Penyebabnya, pembayaran pembangunan serta dukungan operasional dari Badan Gizi Nasional (BGN) belum terealisasi.
Wakil Ketua Satgas MBG Mahakam Ulu, Agustinus Teguh Santoso, mengatakan fasilitas Satuan Pelayanan Pemenuhan Gizi (SPPG) telah dibangun oleh investor yang ditunjuk langsung oleh BGN di beberapa lokasi, antara lain Ujoh Bilang, Long Melaham, Long Hubung, dan Mamahak Teboq.
Menurutnya, seluruh bangunan telah selesai dikerjakan dan bahkan telah melalui proses peninjauan oleh tim operasional serta appraisal. Namun, hingga saat ini belum ada realisasi pembayaran dari BGN kepada investor yang telah mengeluarkan modal pembangunan.
“Bangunan sudah dibuat oleh investor, hanya memang pembayaran belum dilakukan karena hal itu sepenuhnya menjadi kewenangan BGN,” kata Agustinus.
Ia menjelaskan, proses peninjauan terhadap bangunan telah selesai dilakukan sekitar tiga bulan lalu. Meski demikian, baik biaya pembangunan maupun dukungan operasional yang dijanjikan belum juga dicairkan.
Kondisi tersebut mulai menimbulkan keresahan di kalangan investor. Sejumlah investor mengeluhkan belum kembalinya modal yang telah mereka keluarkan untuk membangun fasilitas pendukung program MBG. Bahkan, beberapa di antaranya mulai membuka peluang bagi pihak lain yang berminat mengambil alih investasi tersebut.
Agustinus menegaskan Satgas MBG Kabupaten tidak memiliki kewenangan terkait pembayaran maupun operasional program. Peran satgas hanya melakukan pendampingan, pengawasan, serta menyampaikan laporan perkembangan kepada BGN di tingkat provinsi maupun pusat.

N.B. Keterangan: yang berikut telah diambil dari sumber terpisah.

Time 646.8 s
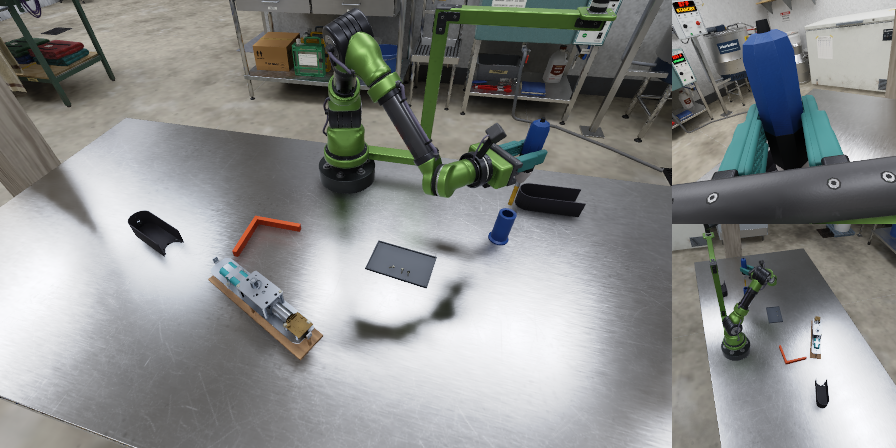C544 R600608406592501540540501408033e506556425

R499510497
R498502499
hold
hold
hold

Karena itu, pihaknya berharap dapur MBG yang sudah selesai dibangun dapat segera dioperasikan sehingga manfaat program dapat dirasakan masyarakat Mahakam Ulu.
“Kami berharap yang sudah terbangun dilaksanakan dulu sehingga paling tidak di Kabupaten Mahakam Ulu program MBG ini juga bisa berjalan,” ujarnya.
Ia menambahkan, pergantian pimpinan di lingkungan BGN kemungkinan masih memerlukan proses koordinasi lanjutan.
Berdasarkan informasi yang diperoleh pihaknya, fasilitas MBG yang telah terbangun tetap akan menjadi bagian dari program dan direncanakan untuk dioperasikan oleh kepemimpinan BGN yang baru.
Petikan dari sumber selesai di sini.